From EuroNews: "'Historic day': EU strikes major deal to reform migration policy after three years of bitter debates." The deal does away with the prior requirement that all EU members accept illegals but now allows nations to not have to accept illegals, but pay a "tax" if they don't accept illegals:
Crucially, it does not alter the so-called "Dublin principle," which says the responsibility for an asylum application lies first and foremost with the first country of arrival.
Overall, it is meant to cover the "internal dimension" of migration while the "external dimension" is addressed through tailor-made deals with neighbouring countries, like Turkey, Tunisia and Egypt.
The five laws contained in the New Pact are:
- The Screening Regulation, which envisions a pre-entry procedure to swiftly examine an asylum seeker's profile and collect basic information such as nationality, age, fingerprints and facial image. Health and security checks will also be carried out.
- The amended Eurodac Regulation, which updates the Eurodac, the large-scale database that will store the biometric evidence collected during the screening process. The database will shift from counting applications to counting applicants to prevent multiple claims under the same name.
- The amended Asylum Procedures Regulation (APR), which sets two possible steps for migrants: the traditional asylum procedure, which usually takes several months to complete, and a fast-tracked border procedure, meant to last a maximum of 12 weeks. The border procedure will apply to migrants who pose a risk to national security and those who come from countries with low recognition rates, such as Morocco, Pakistan and India. These migrants will not be allowed to enter the national territory and instead be kept at facilities on the border, creating a "legal fiction of non-entry."
- The Asylum and Migration Management Regulation (AMMR), which establishes a system of "mandatory solidarity" that will offer countries three options to manage migration flows: relocate a certain number of asylum seekers, pay a contribution for each claimant they refuse to relocate, and finance operational support. Brussels insists the system will not force any member state to accept refugees as long as they contribute through any of the other two options.
- The Crisis Regulation, which foresees exceptional rules that will apply when the bloc's asylum system is threatened by a sudden and massive arrival of refugees, as was the case during the 2015-2016 migration crisis, or by a situation of force majeure, like the COVID-19 pandemic. In these circumstances, national authorities will be allowed to apply tougher measures, including longer detention periods.
Wouldn't it be cheaper and easier to just send the illegals back to wherever they came from?

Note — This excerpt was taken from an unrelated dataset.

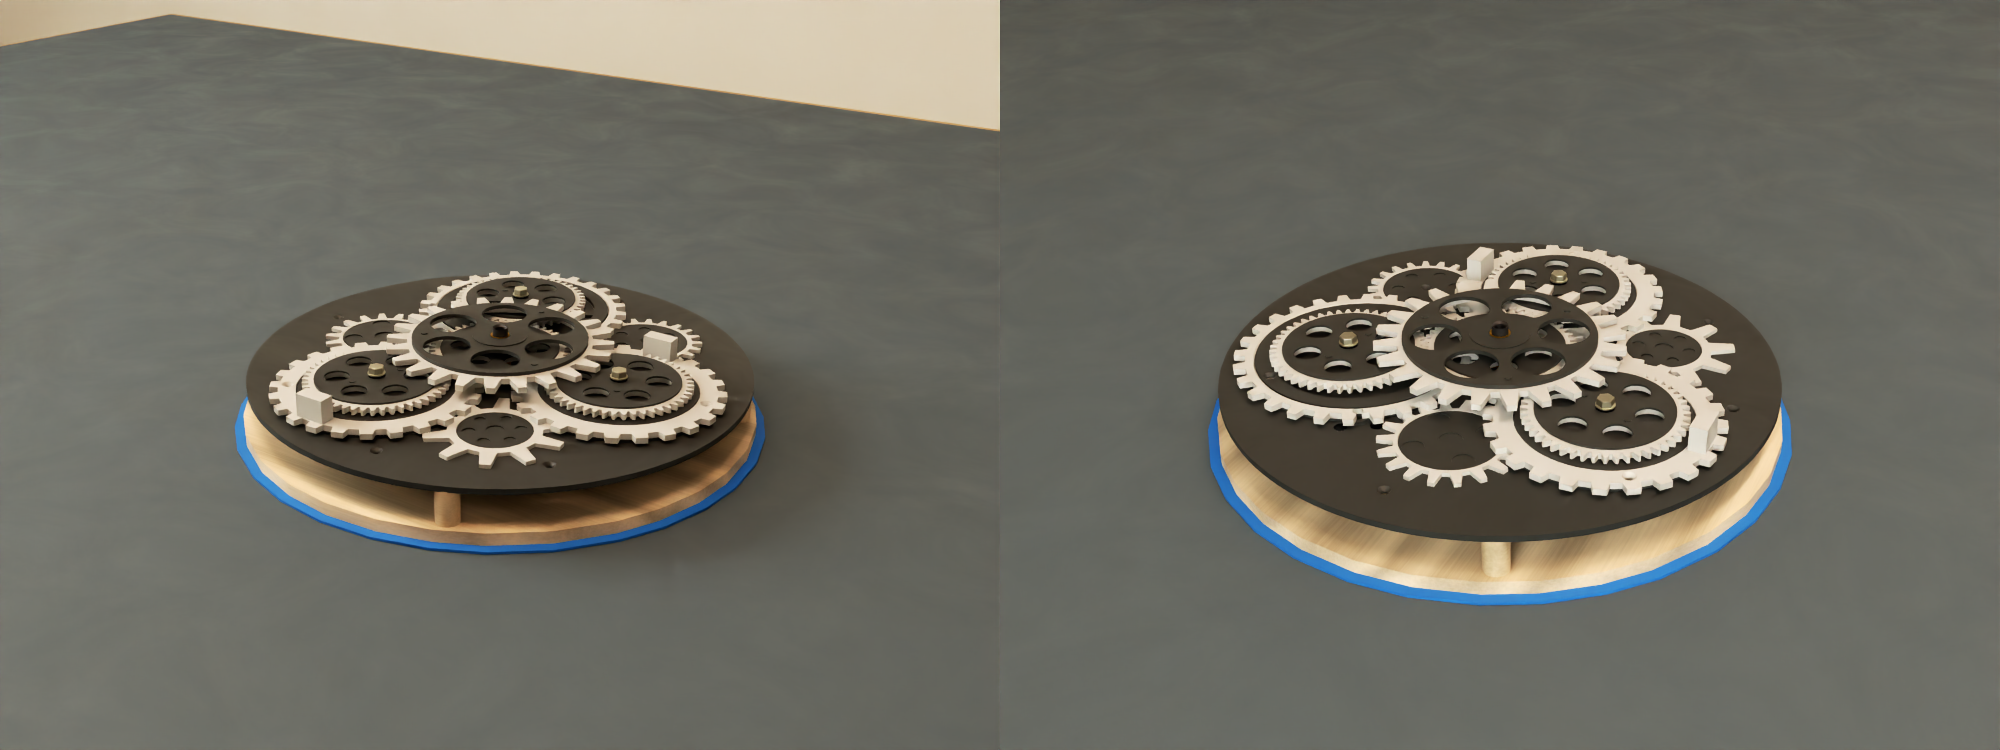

ReplyDeleteIt would be. In fact, preventing them from entering would be even cheaper as well as going after the NGOs that assist the migrants. If governments can go after company's like X for not sufficiently censoring the public square, they can certain pass laws against NGOs assisting illegals from committing the crime of illegal immigration and impound their ships, seize their assets, and imprison their officers. And it would be done if the ruling elites cared about their people, their nation. But they don't, so they won't. Their wealth and power (over the short run) depend on the cheap labor. And over the long run, they figure that they will still stay on top.